EOF Analysis#

Empirical Orthogonal Function (EOF) Decomposition#

EOF analysis decomposes spatial-temporal datasets into orthogonal spatial patterns (EOFs) and their corresponding time series (principal components or PCs). This is useful for identifying dominant modes of variability like ENSO or the Pacific/North American pattern.

This method uses latitude-weighted anomalies, optional standardization, and the GeoCAT EOF routines which are compatible with xarray and masked data.


📌 Function: compute_eof_analysis()#

def compute_eof_analysis(datA, latlonEOF=(30.0, 50.0, -125.0, -100.0), neval=5, normalize=False, min_coverage=0.9):
    # Ensure longitude is 0-360
    if datA.lon.min() < 0:
        datA = datA.assign_coords(lon=((datA.lon + 360) % 360))

    lon_min = latlonEOF[2] if latlonEOF[2] >= 0 else latlonEOF[2] + 360
    lon_max = latlonEOF[3] if latlonEOF[3] >= 0 else latlonEOF[3] + 360

    # Flip latitude if needed
    if datA["lat"][0] > datA["lat"][-1]:
        datA = datA.isel(lat=slice(None, None, -1))

    # Subset data
    datA_eof = datA.sel(lat=slice(latlonEOF[0], latlonEOF[1]), lon=slice(lon_min, lon_max))

    # Latitude weighting
    rad = np.pi / 180.0
    clat = np.sqrt(np.cos(datA_eof["lat"] * rad))
    clat = clat.broadcast_like(datA_eof)
    datY = datA_eof * clat

    if normalize:
        dat_std = datY.std(dim="year")
        datY = datY / dat_std

    datY = datY.transpose("year", "lat", "lon")

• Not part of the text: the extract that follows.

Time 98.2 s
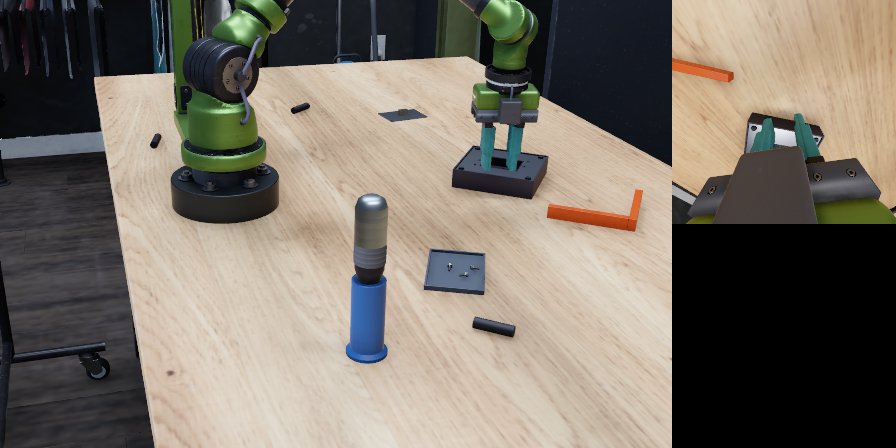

    # Mask grid points with insufficient coverage
    valid_count = datY.notnull().sum(dim="year")
    required_count = int(datY.sizes["year"] * min_coverage)
    mask = valid_count < required_count
    datY = datY.where(~mask)

    # Ensure 'time' dimension for GeoCAT
    datY = datY.rename({'year': 'time'})

    # Perform EOF analysis
    eofs = gccomp.eofunc_eofs(datY, neofs=neval, meta=True)
    pcs = gccomp.eofunc_pcs(datY, npcs=neval, meta=True)

    # Normalize PCs and restore year dim
    pcs = pcs.rename({'time': 'year'})
    pcs = pcs / pcs.std(dim='year')
    pcs.attrs['varianceFraction'] = eofs.attrs.get('varianceFraction', None)

    print(f"Percentage Variance Explained: {pcs.attrs['varianceFraction']}")

    return pcs, eofs

⚙️ Parameters#

  • datA: Input gridded anomalies (dimensions: year, lat, lon)

  • latlonEOF: Latitude/longitude domain of analysis

  • neval: Number of EOF modes to return

  • normalize: If True, standardize spatial anomalies before decomposition (correlation matrix EOFs)

  • min_coverage: Minimum fraction of valid data required per grid point


📌 Example: Covariance and Correlation Matrix EOFs#

# Define EOF domain (Western US)
latlonEOF = (30.0, 50.0, -125.0, -100.0)

# EOF Based on Covariance Matrix
pcs_cov, eofs_cov = compute_eof_analysis(
    dat_YR, latlonEOF=latlonEOF, neval=5,
    normalize=False  # Use raw anomalies
)

# EOF Based on Correlation Matrix
pcs_std, eofs_std = compute_eof_analysis(
    dat_YR, latlonEOF=latlonEOF, neval=5,
    normalize=True  # Use standardized anomalies
)

🔍 Note: Covariance EOFs emphasize high-variance regions. Correlation EOFs treat all locations equally.


This method is useful for understanding large-scale coherent patterns and reducing dimensionality for further analysis (e.g., regression, clustering).